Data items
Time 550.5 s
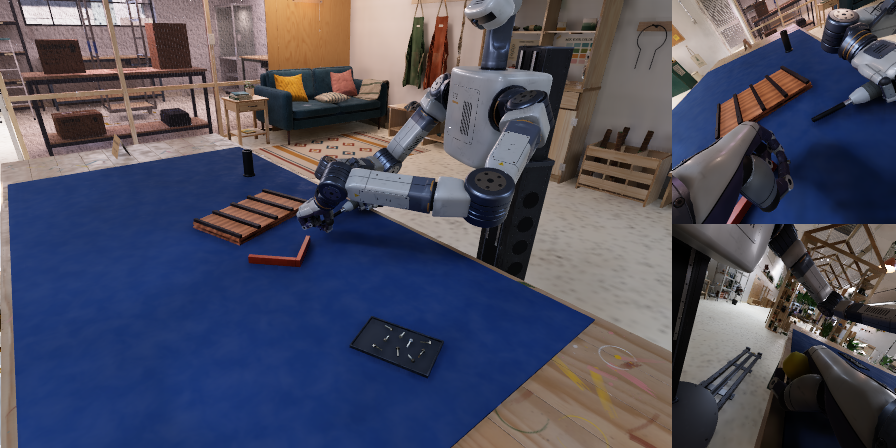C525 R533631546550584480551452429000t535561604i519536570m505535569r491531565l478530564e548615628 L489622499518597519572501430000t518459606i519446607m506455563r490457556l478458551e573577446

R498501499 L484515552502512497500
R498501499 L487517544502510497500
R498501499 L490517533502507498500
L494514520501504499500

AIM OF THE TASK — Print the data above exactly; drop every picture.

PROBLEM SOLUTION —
Time 550.5 s
C525 R533631546550584480551452429000t535561604i519536570m505535569r491531565l478530564e548615628 L489622499518597519572501430000t518459606i519446607m506455563r490457556l478458551e573577446

R498501499 L484515552502512497500
R498501499 L487517544502510497500
R498501499 L490517533502507498500
L494514520501504499500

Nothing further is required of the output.